Every investment involves risk with the possibility of gain. Where risk is the potential for financial loss and/or uncertainty in investment decisions or activities, accurately quantifying the level of risk is key to healthy investing.
When we talk about risk in real estate, there are several different types that investors must manage. Here are the most common types of real estate risk.
General Market Risk and Real Estate Market Risk
Markets experience their ups and downs based on macroeconomic and microeconomic factors, interest rates, inflation, and other market trends. The real estate market also experiences unpredictable tendencies that play a role in prices and rental rates. From changes in supply and demand, interest rates, the state of the economy, demographics, government policies, and unforeseen events, all of these contribute to real estate trends.
Although markets are difficult to predict, investors can develop an investment strategy for a specific property relative to its position in the market cycle. Real estate investments should be monitored and adjusted as needed.
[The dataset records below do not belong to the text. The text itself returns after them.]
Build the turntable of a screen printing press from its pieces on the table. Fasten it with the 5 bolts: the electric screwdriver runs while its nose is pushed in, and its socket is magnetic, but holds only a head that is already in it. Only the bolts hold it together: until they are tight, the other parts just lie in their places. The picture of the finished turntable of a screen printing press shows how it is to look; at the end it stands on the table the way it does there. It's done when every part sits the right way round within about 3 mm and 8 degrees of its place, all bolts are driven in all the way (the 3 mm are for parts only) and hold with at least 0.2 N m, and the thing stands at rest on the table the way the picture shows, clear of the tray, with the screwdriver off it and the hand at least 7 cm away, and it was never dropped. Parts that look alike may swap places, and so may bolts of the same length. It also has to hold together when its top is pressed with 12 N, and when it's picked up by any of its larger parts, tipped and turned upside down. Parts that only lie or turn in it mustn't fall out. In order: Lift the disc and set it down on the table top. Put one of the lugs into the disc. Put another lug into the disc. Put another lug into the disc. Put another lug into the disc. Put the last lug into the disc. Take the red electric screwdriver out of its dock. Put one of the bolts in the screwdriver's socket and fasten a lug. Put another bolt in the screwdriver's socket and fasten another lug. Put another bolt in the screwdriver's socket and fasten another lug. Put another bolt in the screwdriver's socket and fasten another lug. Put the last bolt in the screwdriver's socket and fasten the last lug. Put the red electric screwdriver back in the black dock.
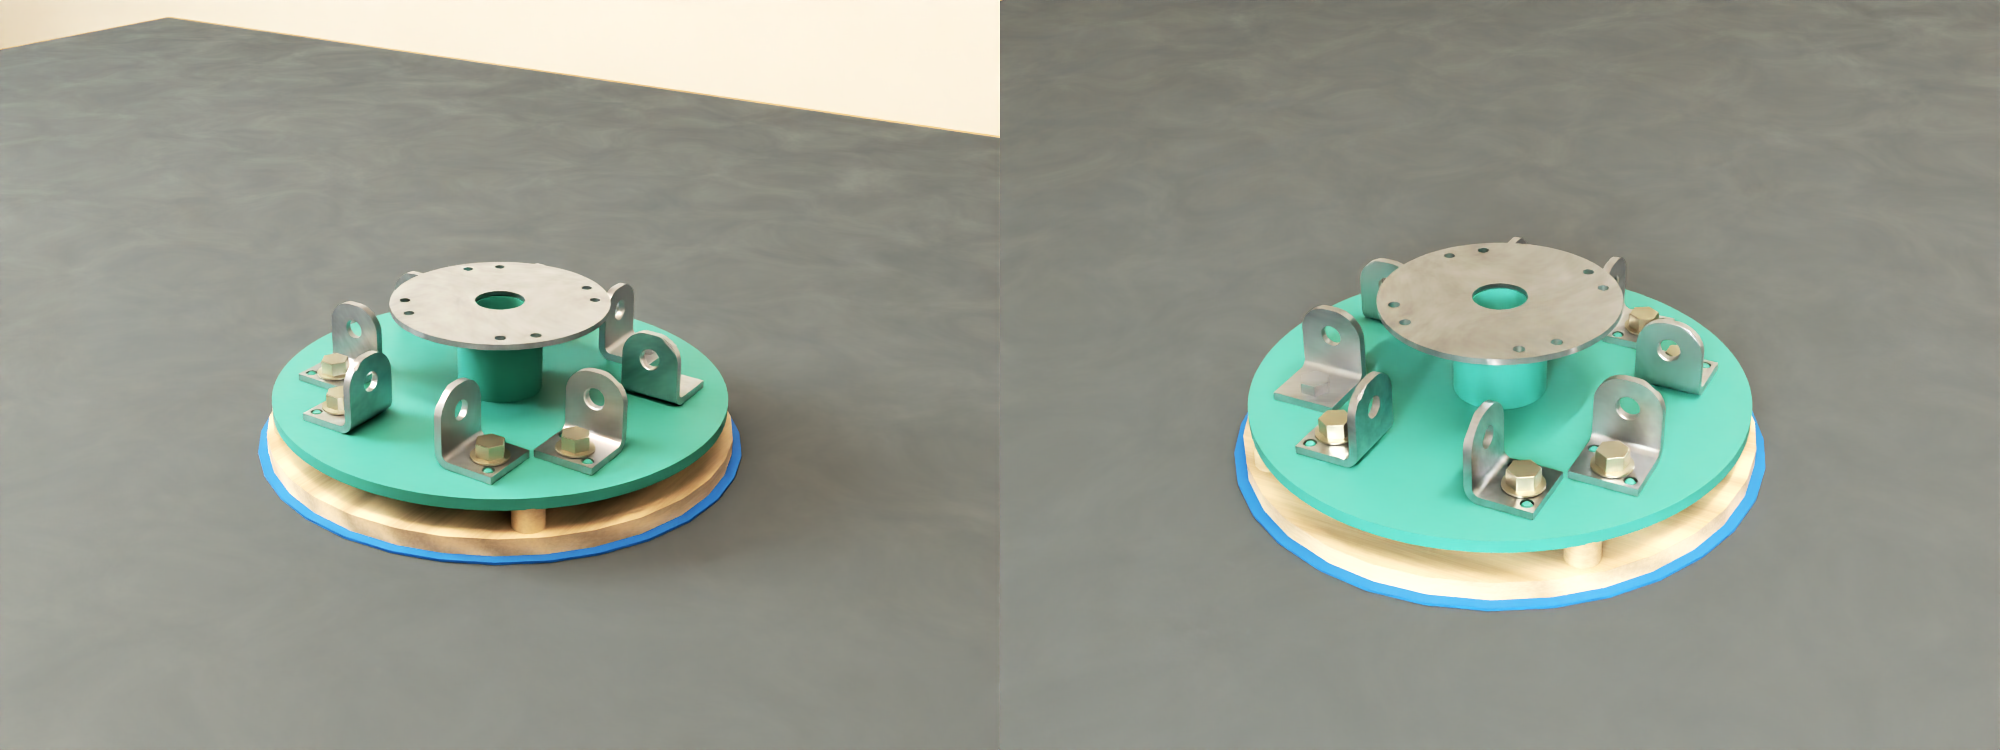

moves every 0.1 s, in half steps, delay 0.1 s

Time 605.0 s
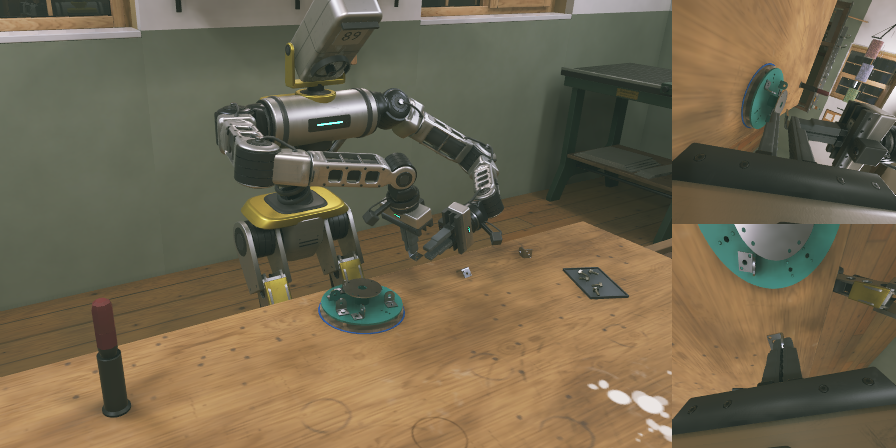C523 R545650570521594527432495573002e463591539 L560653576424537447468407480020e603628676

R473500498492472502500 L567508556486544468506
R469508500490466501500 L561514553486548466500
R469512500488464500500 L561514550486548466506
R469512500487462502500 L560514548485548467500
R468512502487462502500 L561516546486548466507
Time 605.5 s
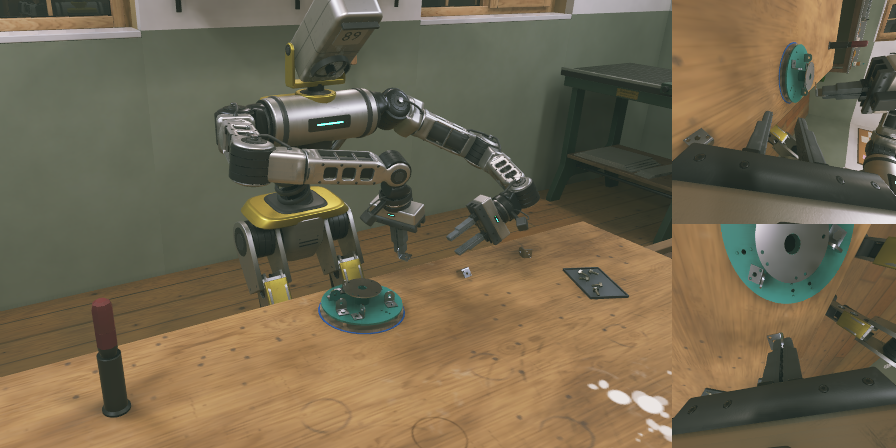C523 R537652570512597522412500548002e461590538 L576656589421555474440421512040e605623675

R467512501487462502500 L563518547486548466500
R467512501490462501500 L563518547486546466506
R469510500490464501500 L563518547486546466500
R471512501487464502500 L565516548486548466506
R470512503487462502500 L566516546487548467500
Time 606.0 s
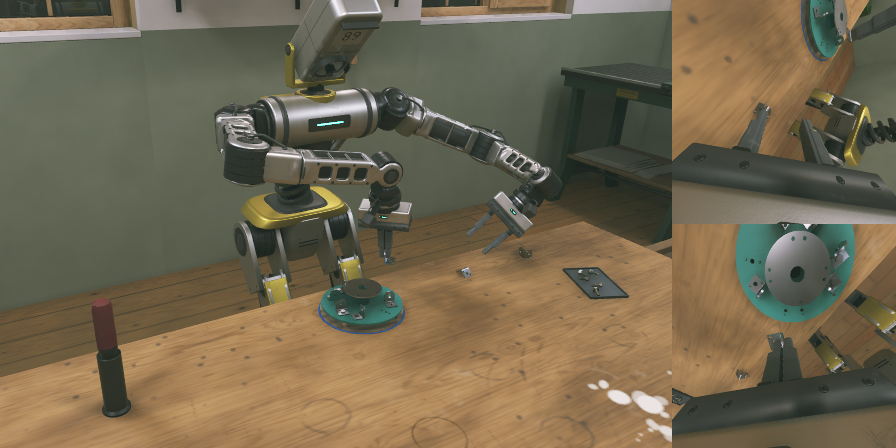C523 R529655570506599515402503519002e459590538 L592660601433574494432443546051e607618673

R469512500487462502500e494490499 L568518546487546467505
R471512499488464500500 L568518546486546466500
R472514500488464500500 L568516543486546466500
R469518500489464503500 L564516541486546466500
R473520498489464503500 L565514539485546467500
Location matters, and it should be a determining factor in your investment decisions. The best location will potentially give the best return on investment but when evaluating market risk, investors need to look at the bigger picture. Large populations with positive demographic trends with a diverse economy could better recover or shelter market downturns than smaller, less diverse markets.
Also, top primary markets are usually more liquid and receive the most interest from institutional investors with higher transaction volume. Secondary markets are less liquid with smaller buyer pools, but they have the potential to offer higher projected returns on similar properties.
Your financial sponsor should be selected based on various parameters. Their track record, performance numbers, and full-cycle properties should be compared to industry standards and internal statistics.
Property Specific Risk
There’s real estate risk based on tenant-base and property type. Here are some factors to consider:
- Multifamily: Average tenant household income, income to rent ratio, and type of work.
- Commercial: Financial situation of tenants, historical sales of the property, investment-grade credit of the tenants, lease structure and remaining term, and if the leases are guaranteed and by whom.
- Single-family: Lease terminations and broken agreements can reduce cash flow, and unanticipated maintenance costs can drain cash reserves.
Structural risk deals with the financial structure of your real estate investment and the rights it gives to individual participants. Rankings are provided to debts for the purpose of repayment in the event of liquidation, where a senior secured loan is at the top and equity is the last payout. Equity holders hold the highest level of risk.
There’s risk in joint ventures as well. Relative to your position in the LLC, this dictates the amount paid to the sponsor when a property is sold. Gross profits will be thinned by the amount paid to the sponsor.
And finally, there’s the alignment of interest between the sponsor and investor. How much of the equity is being invested by the LLC versus the sponsor? How and when is the sponsor compensated? How does this compare to market standards? All important questions to ask regarding structural risk in your real estate investment.
Considering real estate is an illiquid investment, cashing out can take time with additional expenses. Investors need to consider how they will exit the investment when the time comes before making the purchase.
Investing in real estate means there’s the potential for risk due to unpredictable and unforeseen circumstances that can impact the property. Before buying, investors need to be aware of the level of risk and make sure it aligns with their long-term investment goals.